Cox Communications would become a wholly-owned subsidiary of Cox Enterprises and would continue to operate as an autonomous business. Cox Communications’ Board of Directors formed a special committee of independent directors to consider the proposal. Citigroup Global Markets and Lehman Brothers Inc. committed $10 billion to the deal. Cox Enterprises would use $7.9 billion for the tender offer, with the remaining $2.1 billion used for refinancing existing debt and to satisfy working capital requirements.

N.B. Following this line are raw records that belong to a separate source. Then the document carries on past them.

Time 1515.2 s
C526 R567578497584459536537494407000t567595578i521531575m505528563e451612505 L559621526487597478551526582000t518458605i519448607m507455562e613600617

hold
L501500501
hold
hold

Cable service firms have faced intensified competitive pressures from satellite service providers DirecTV Group and EchoStar communications. Moreover, telephone companies continue to attack cable’s high-speed Internet service by cutting prices on high-speed Internet service over phone lines. Cable firms have responded by offering a broader range of advanced services like video-on-demand and phone service. Since 2000, the cable industry has invested more than $80 billion to upgrade their systems to provide such services, causing profitability to deteriorate and frustrating investors. In response, cable company stock prices have fallen. Cox Enterprises stated that the increasingly competitive cable industry environment makes investment in the cable industry best done through a private company structure.
Discussion Questions:
1. What is the equity value of the proposed deal?
•Why did the board feel that it was appropriate to set up special committee of independent board directors?
•Why does Cox Enterprises believe that the investment needed for growing its cable business is best done through a private company structure?
•Is Cox Communications a good candidate for an LBO? Explain your answer.
•How would the lenders have protected their interests in this type of transaction? Be specific.
Things to Remember…
• M&As commonly are financed through debt, equity, and available cash on balance sheet or some combination.
• LBOs make the most sense for firms having stable cash flows, significant amounts of unencumbered tangible assets, and strong management teams.
• Successful LBOs rely heavily on management incentives to improve operating performance and a streamlined decision-making process resulting from taking the firm private.
• Tax savings from interest and depreciation expense from writing up assets enable LBO investors to offer targets substantial premiums over current market value.
• Excessive leverage and the resultant higher level of fixed expenses makes LBOs vulnerable to business cycle fluctuations and aggressive competitor actions.